AI Papers Reader

Personalized digests of latest AI research

View on GitHub

LogQuant: New Method Shrinks Large Language Model Memory Footprint While Boosting Accuracy

Researchers at the National University of Singapore and 4Paradigm have introduced LogQuant, a novel technique to significantly reduce the memory footprint of Large Language Models (LLMs) during inference, all while surprisingly improving accuracy in certain complex tasks. The team’s findings, detailed in a recently published paper, address a critical challenge in deploying increasingly large and computationally intensive LLMs: the growing demand for memory.

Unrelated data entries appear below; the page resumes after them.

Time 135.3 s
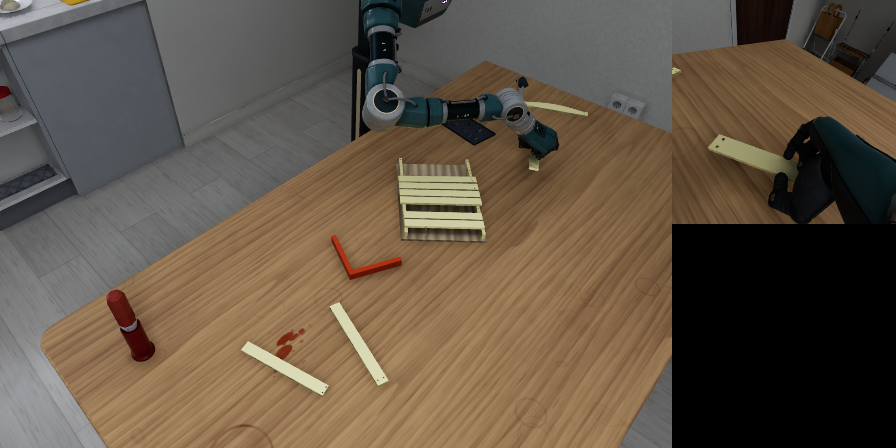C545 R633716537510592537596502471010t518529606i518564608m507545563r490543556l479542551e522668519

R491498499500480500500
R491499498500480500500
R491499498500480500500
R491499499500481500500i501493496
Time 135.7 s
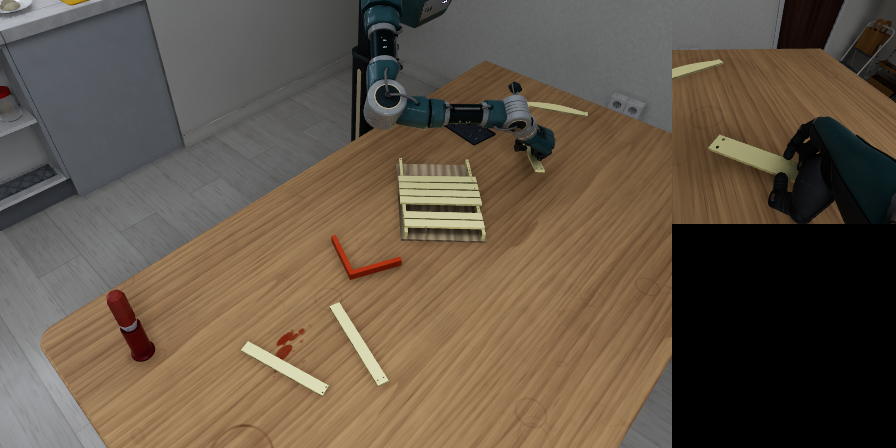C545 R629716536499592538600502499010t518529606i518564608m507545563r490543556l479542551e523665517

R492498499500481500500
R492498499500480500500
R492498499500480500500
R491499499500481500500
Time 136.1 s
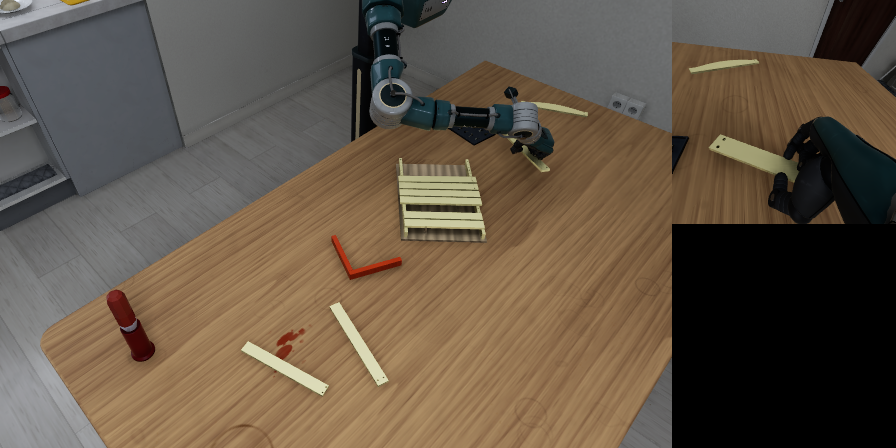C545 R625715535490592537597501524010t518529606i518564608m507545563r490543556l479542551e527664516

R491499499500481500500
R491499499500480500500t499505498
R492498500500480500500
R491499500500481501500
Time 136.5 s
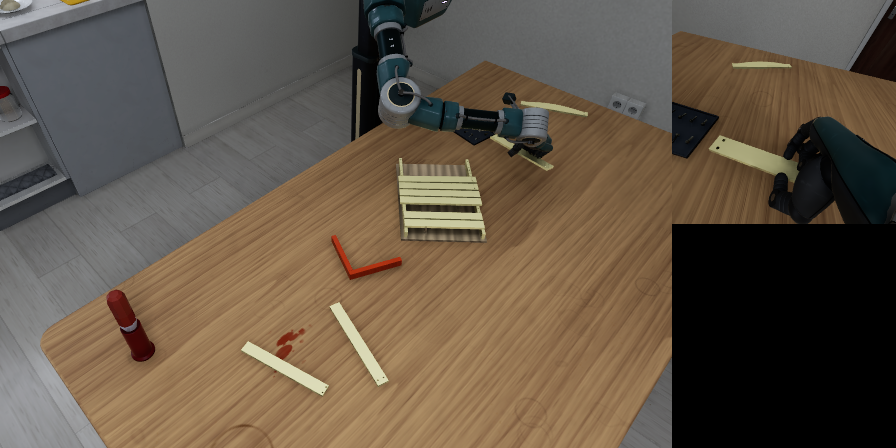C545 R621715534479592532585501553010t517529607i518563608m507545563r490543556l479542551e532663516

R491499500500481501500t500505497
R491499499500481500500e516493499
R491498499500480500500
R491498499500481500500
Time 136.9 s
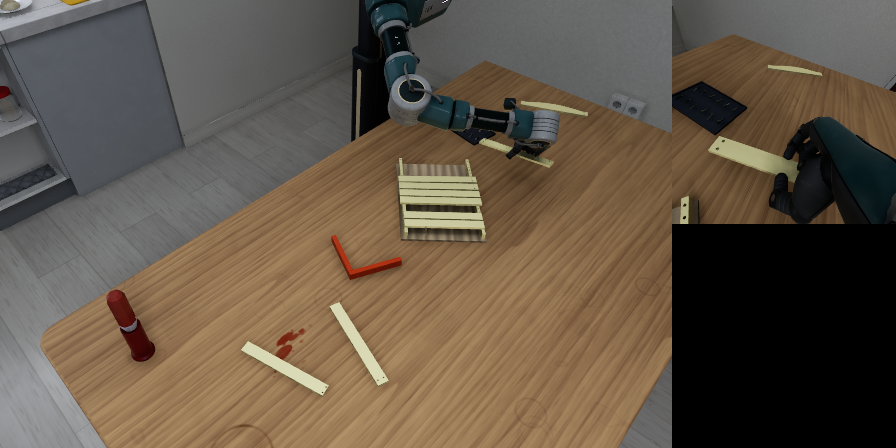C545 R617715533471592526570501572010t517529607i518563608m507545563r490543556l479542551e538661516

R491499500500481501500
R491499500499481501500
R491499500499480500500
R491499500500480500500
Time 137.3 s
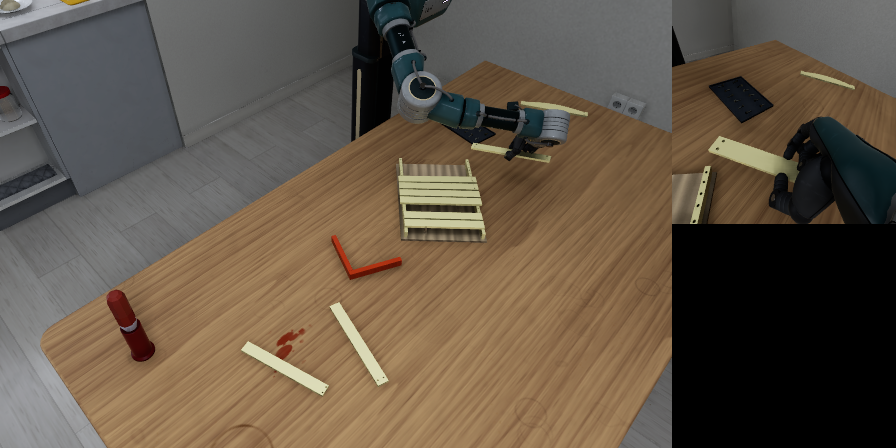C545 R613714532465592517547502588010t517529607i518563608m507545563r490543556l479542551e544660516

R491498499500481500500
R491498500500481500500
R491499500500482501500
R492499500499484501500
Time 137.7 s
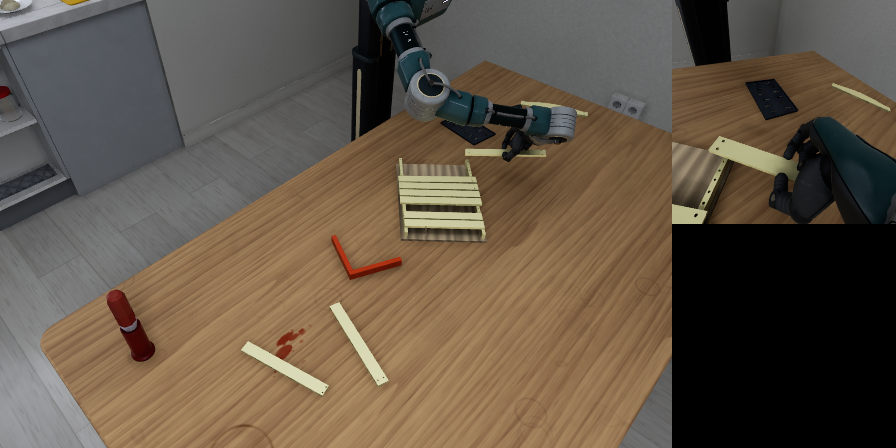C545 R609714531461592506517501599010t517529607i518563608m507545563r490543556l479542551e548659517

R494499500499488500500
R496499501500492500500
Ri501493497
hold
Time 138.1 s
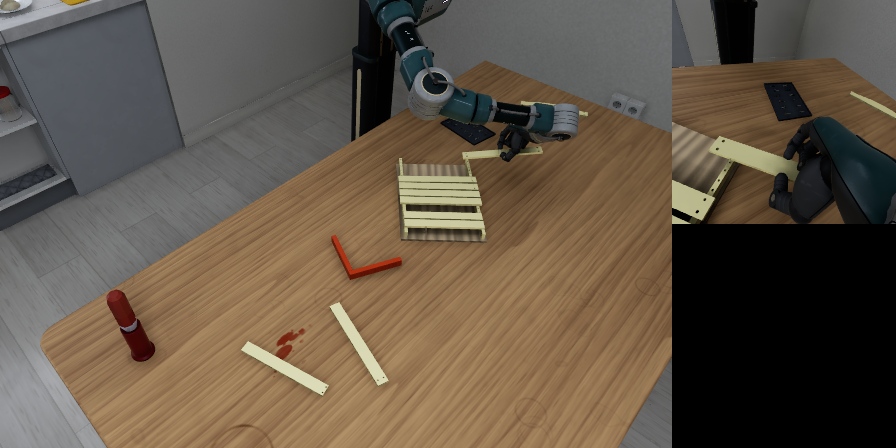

The core of LogQuant lies in how it quantizes the Key/Value (KV) cache. The KV cache is a component of LLMs that stores information about past tokens (words) in a sequence, allowing the model to “remember” context and generate coherent text. As LLMs process longer sequences, the KV cache grows linearly, consuming significant memory.

LogQuant addresses this issue by selectively compressing the KV cache using a novel 2-bit quantization technique, meaning that each piece of information is represented using only 2 bits instead of the usual 16 or more. However, not all tokens are created equal. The method uses a clever “log-based filtering” approach. The idea is that recent tokens (closer to the token currently being generated) are likely to be more important than those further back in the sequence history. They found that “attention spikes,” representing important tokens, follow a log distribution with respect to their distance from the most recent token. So, instead of treating all tokens the same, LogQuant prioritizes preserving the precision of more recent tokens while aggressively compressing older, less “relevant” ones.

“Imagine you’re summarizing a long document,” explains Dr. Han Chen, lead author of the study. “You’re more likely to refer back to the last few sentences you read than something from the very beginning. LogQuant mimics this process.”

The results are compelling. In benchmark tests, LogQuant increased throughput by 25% and boosted batch size (the number of sequences processed simultaneously) by 60% without increasing memory consumption. Even more impressive, in challenging tasks like math and code completion, LogQuant improved accuracy by a staggering 40% to 200% compared to existing compression techniques, at the same compression ratio. Existing methods have struggled with importance identification, where a “window-based” strategy risks missing distant but important tokens while “attention-based” approaches suffer prediction errors from historical scores.

“For tasks like solving complex math problems or generating functional code, retaining the correct contextual information is crucial,” says Dr. Chen. “LogQuant’s ability to preserve this information, even while drastically reducing memory, leads to these significant accuracy gains.”

The researchers also highlight the ease of integration of LogQuant with popular inference frameworks like Python’s transformers library, making it readily accessible to developers looking to optimize their LLM deployments. The implementation is available on GitHub.

LogQuant marks a significant step forward in making LLMs more accessible and efficient, potentially unlocking new possibilities for deployment in resource-constrained environments and enabling more sophisticated applications requiring longer context windows.